The Rome City Commission agreed during its caucus Monday night to put the installation of speed cameras near Rome High School up to a vote at its March 9 regular meeting.

After hearing from Police Capt. Chris DeHart and RedSpeed Field Project Engineer Randall Rhymes on the need and effectiveness of such an automated speeding enforcement system, even Commissioner Jamie Doss said he would support the city on this one.

“I still don’t like it, but I’ll support the city’s decision,” Doss said.

Doss said his main issue with RedSpeed’s system is it would ticket the owner of the vehicle — not necessarily the actual driver of the speeding car.

“So there’s going to be a lot of mad mamas and daddies,” Commissioner Wendy Davis said.

Other commissioners said that could actually help instill more responsibility in the teen drivers if they were getting pressure from their parents because of the $75 ticket.

Doss also questioned the lack of consideration for personal circumstances that could have caused the driver to exceed the speed limit.

“Maybe there was a medical emergency or something,” he argued.

Rhymes — a former police chief in Pearson, Georgia — said there would be a 30-day warning period before tickets would be issued, with notices sent out to anyone caught going at least 11 miles per hour over the speed limit.

He said there also would be an administrative review for any tickets that might have had extenuating circumstances, such as Doss mentioned.

DeHart told commissioners his department has been working on the speeding issue on Veterans Memorial Highway in front of the school for several months.

“We continue our efforts to try to do more with less and still keep pressure on at the schools,” DeHart said. “We continue to have a shortage of manpower, so we have to think outside the box and this technology-based solution seems to be the answer.”

DeHart reiterated that during a survey done by RedSpeed last year, there were about 300 speeding violations in one day in the hour before school started and the hour after school let out.

“It will not only help with enforcement, but for security at the school since there will be a camera 24 hours a day,” DeHart added. “If there’s some sort of crisis at the school like an aggravated assault or a shooting or a large theft, we can go back and look at the footage.”

Rhymes pointed out that in Georgia cities where the cameras are already in operation, speeding violations have been cut in half after the 30-day warning period.

At an elementary school in Henry County, he said, there were 829 violations in one day.
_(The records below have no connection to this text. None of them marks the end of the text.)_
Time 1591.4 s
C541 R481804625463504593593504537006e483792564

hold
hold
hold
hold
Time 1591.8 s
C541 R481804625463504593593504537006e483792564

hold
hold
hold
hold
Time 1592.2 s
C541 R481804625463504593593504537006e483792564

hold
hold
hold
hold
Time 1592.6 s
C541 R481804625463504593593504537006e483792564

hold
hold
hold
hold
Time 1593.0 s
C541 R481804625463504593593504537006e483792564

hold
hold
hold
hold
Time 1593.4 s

Those were reduced to 400 within the warning period and now they are down to 100 violations per day.

“We’re not looking at the financial side, but in slowing people down and getting them to pay attention,” Rhymes said.

The Rome City School Board had unanimously approved the cameras in November, but a few contract issues stalled the process.

Rhymes said RedSpeed would get 35% of all proceeds generated from the tickets. The rest would be put into the city’s public safety fund.

Once the contract with the city is approved, actual installation would still take two to three months, DeHart said.